Nous savons qu'il faut un réel courage moral pour
conformer ses actes à ses principes, pour
dépouiller les vieux habits
auxquels on était habitué, pour rompre avec les habitudes de longues
années et voir s'écarter de soi les plus douces et les plus précieuses
amitiés. Fort, réellement fort, s'avère celui qui ose accomplir
de telles ruptures, sachant qu'il s'expose ainsi à souffrir les injures
et les calomnies de ceux avec lesquels, hier encore, il partageait le lot réduit
des joies, le fardeau si lourd des peines.

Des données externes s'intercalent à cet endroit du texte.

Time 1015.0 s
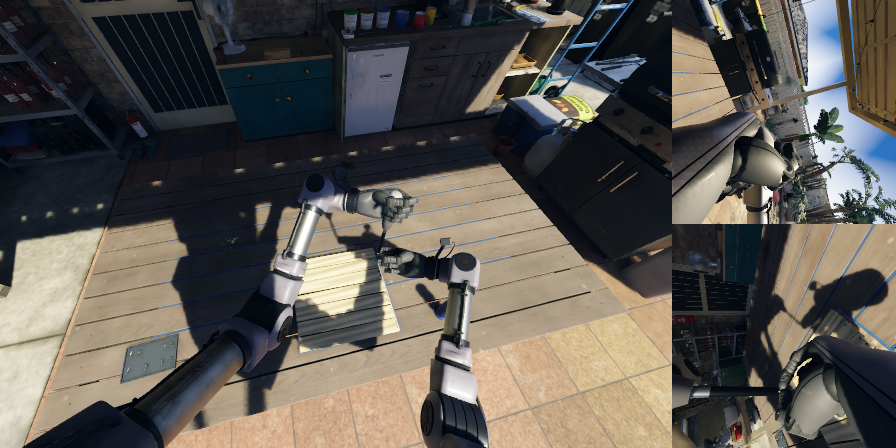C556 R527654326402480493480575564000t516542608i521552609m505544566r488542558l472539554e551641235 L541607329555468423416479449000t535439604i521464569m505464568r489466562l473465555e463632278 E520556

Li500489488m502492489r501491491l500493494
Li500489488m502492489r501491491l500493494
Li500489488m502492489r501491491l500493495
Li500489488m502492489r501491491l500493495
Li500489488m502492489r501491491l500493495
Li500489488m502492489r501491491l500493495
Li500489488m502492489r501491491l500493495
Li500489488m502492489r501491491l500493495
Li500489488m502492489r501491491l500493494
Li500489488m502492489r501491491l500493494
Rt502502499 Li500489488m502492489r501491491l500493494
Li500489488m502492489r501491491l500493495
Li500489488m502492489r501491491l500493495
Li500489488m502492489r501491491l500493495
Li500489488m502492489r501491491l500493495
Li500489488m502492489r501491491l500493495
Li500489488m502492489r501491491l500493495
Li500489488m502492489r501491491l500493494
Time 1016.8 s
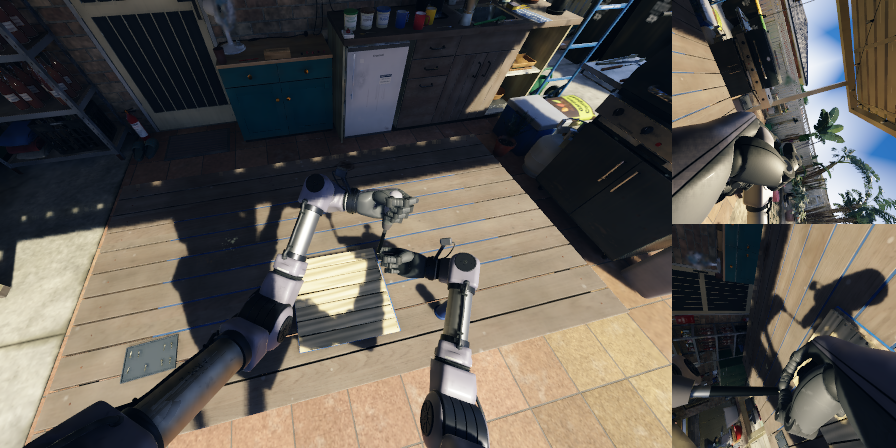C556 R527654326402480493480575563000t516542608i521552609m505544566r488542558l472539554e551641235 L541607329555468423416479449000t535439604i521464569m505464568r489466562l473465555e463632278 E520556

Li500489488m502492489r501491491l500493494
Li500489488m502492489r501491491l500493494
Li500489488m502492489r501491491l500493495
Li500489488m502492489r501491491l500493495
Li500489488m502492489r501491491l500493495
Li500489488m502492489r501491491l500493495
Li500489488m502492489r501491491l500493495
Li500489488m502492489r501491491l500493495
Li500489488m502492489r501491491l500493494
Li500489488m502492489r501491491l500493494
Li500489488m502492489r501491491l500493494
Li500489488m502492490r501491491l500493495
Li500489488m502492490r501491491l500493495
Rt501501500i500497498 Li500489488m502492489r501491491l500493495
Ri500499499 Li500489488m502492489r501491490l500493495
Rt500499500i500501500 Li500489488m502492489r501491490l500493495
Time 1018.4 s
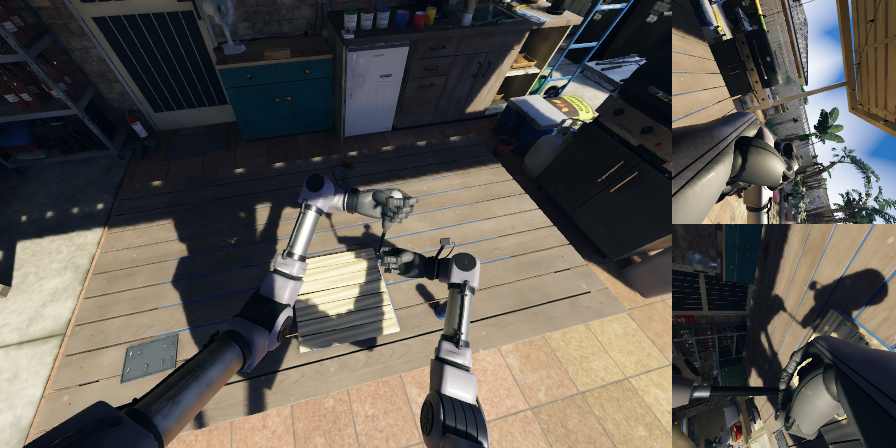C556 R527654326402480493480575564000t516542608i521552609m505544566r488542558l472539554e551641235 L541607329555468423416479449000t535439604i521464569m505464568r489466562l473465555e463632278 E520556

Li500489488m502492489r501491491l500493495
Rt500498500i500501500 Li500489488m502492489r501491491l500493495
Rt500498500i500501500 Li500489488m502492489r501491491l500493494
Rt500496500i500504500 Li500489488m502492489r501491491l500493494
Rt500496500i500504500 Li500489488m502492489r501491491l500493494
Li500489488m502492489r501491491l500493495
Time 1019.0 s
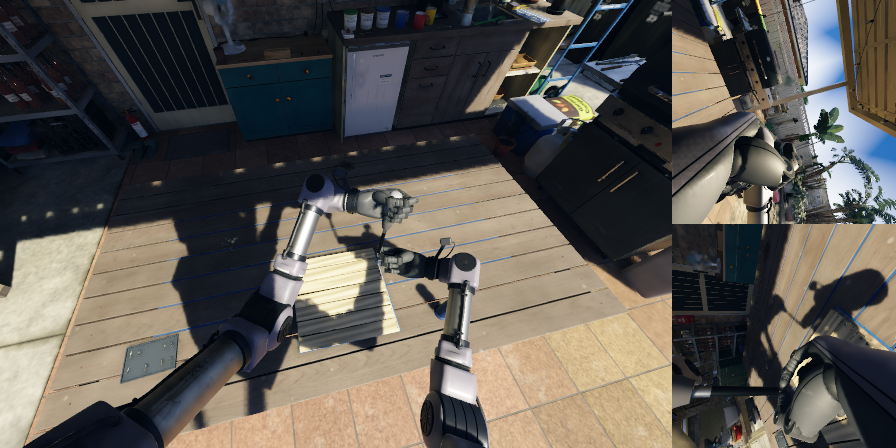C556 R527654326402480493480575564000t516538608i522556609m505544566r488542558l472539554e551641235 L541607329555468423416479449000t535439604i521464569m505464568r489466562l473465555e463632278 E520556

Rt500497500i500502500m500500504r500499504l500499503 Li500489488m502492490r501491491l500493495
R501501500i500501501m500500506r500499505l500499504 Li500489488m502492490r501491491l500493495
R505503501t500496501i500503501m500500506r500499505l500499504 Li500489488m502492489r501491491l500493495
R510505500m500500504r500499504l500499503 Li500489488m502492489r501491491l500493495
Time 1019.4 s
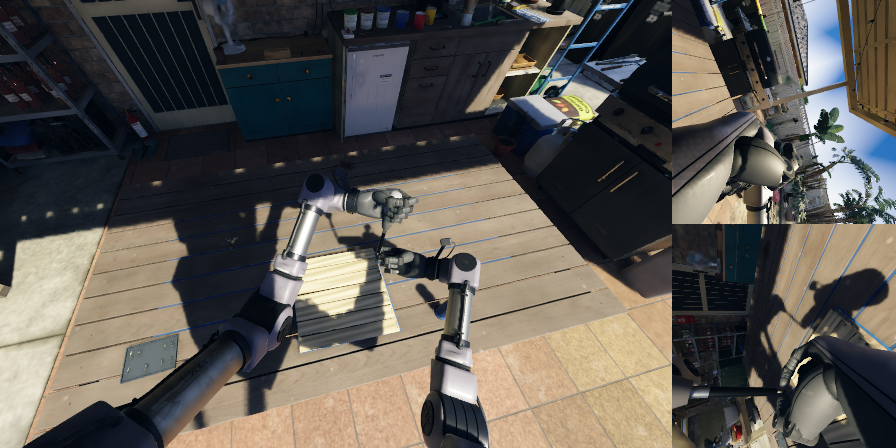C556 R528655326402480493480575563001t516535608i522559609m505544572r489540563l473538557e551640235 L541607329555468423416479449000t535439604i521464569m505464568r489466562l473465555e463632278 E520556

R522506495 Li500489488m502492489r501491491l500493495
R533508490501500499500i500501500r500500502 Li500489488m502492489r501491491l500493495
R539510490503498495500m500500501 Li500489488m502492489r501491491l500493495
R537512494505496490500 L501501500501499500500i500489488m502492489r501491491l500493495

Celui qui, d'un cur sincère, reconnaît
s'être trompé, mérite notre respect, car il n'existe pas effort
plus douloureux que de se regarder, sans masque, dans notre miroir. Maçon
quittant sa Loge pour entrer à l'
Eglise,
catholique quittant l'
Eglise pour
venir à la Loge sont dignes d'être honorés parmi les meilleurs,
si aucun autre mobile n'a guidé leur décision que le louable et
légitime souci de retrouver leur véritable route, dont ils s'étaient
écartés. Plus tard, beaucoup plus tard, ils seront payés
de leurs peines, quand ils s'apercevront que tous les chemins conduisent au
Temple,
que tous les rayons de la roue, même opposés en apparence, se rejoignent
au moyeu.
*
* *
Mais, c'est avec une réelle affliction que nous voyons
des hommes perdre la notion de leur dignité humaine jusqu'à se leurrer
de motifs futiles pour justifier leur attitude agressive envers les groupements
qui les avaient accueillis :
prêtres défroqués battant monnaie
avec leur soutane souillée, Maçons exclus ou démissionnaires
satisfaisant une vanité déçue par l'étalage, à
tout venant, de leur tablier fripé.
Ceux-ci se réclament d'un
idéal patriotique
et
religieux dont ils violent la première règle, la plus belle :
le respect de la parole donnée.
Au
jour de son
initiation, l'Apprenti jure, en toute
liberté
et connaissance de cause, de ne jamais révéler les rituels maçonniques
et les noms de ses
Frères. Il est vain de se prétendre, de son propre
chef, délié de son serment parce qu'on a quitté l'Ordre en
claquant plus ou moins fortement les portes du
Temple.
Le serment est un acte sacramentel, dont la portée
dépasse la personnalité de celui qui le prête. Il nous engage
dans les mondes visibles et invisibles, pour le présent et pour l'avenir.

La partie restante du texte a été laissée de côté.